While the Solar Under Storm report cannot predict all the potential failures and consequent mitigation strategies, it provides an available set of best practices regarding specifications of equipment and procedures along with a framework for continued collaboration within a community of practice. Our hope is that by sharing best practices and through continued collaboration with designers, suppliers, and manufacturers, we can increase the reliability and survival rates of PV systems in hurricanes, and ensure that the people of the Caribbean have resilient and reliable power for their grids, homes, businesses, and critical facilities for decades to come.

©2018 Rocky Mountain Institute. Reprinted with permission. This originally appeared at RMI Outlet.

5 Comments

  1. User avater GBA Editor
    Martin Holladay | | #1

    Facility on St. Eustatius weathered the hurricanes well
    I was glad to see that the PV facility on St. Eustatius was reported to have survived last season's hurricanes in good condition. (See the map below from RMI's report -- the St. Eustatius facility is indicated in green rather than red.)

    For more information on the St. Eustatius facility, including information on its very large battery, see "A Caribbean Island Transitions to PV."

    .

  2. Malcolm Taylor | | #2

    Other locations
    I haven't seen any additional anchor support, beyond what comes with the panels, on installations here in the earthquake prone PNW. It's probably a similarly neglected aspect of the process that needs addressing.

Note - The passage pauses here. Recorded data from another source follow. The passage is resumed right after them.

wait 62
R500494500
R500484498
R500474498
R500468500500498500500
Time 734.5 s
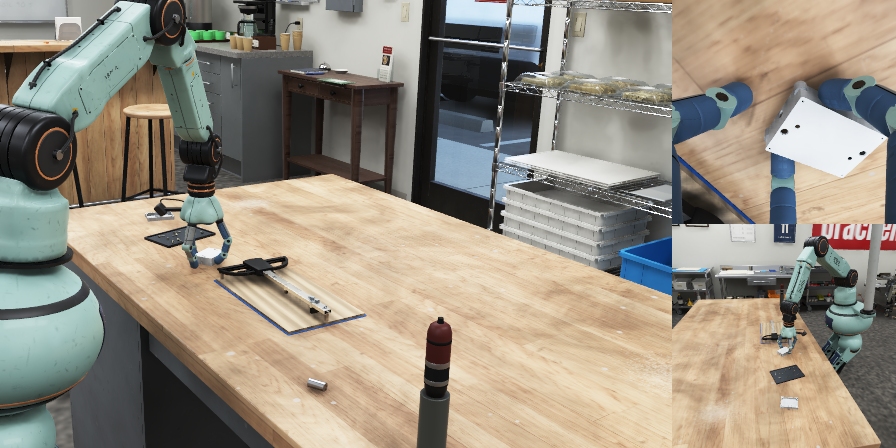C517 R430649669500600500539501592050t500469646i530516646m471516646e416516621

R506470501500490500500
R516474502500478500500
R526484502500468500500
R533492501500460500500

    One small quibble with the article. It seems whenever additional work is suggested by promoters of either structural or energy improvements, the increase in costs is almost always downplayed or dismissed using some pretty dubious logic. I think it's a counterer-productive strategy. For those with enough experience to judge, it serves makes them more sceptical about other aspects of the article, and it does a disservice to the inexperienced who may be mislead.

  3. Jon R | | #3

    wind exposure
    I would have guessed that site/topography would be a significant factor. For example:

    "...an increase of 260% in the wind load that a structure on top of the hill would experience relative to the loads experienced by the same structure located in flat terrain."

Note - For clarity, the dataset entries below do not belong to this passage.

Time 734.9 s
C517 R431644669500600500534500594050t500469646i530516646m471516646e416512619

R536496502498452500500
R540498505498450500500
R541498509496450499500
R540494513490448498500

    https://journals.ametsoc.org/doi/pdf/10.1175/WAF-D-12-00050.1

  4. Walter Ahlgrim | | #4

    calling out the engineers
    It seems impossible that a unity would install thousands of solar panels without consulting an engineer. This article should be calling out the engineers by name that stamped the plans for the failed installations.

    Walt

  5. User avater GBA Editor
    Martin Holladay | | #5

    Calling out the engineers by name
    Walter,
    One engineer who got it right was Hamed Sadri, the SMA engineer who oversaw the project in St. Eustatius.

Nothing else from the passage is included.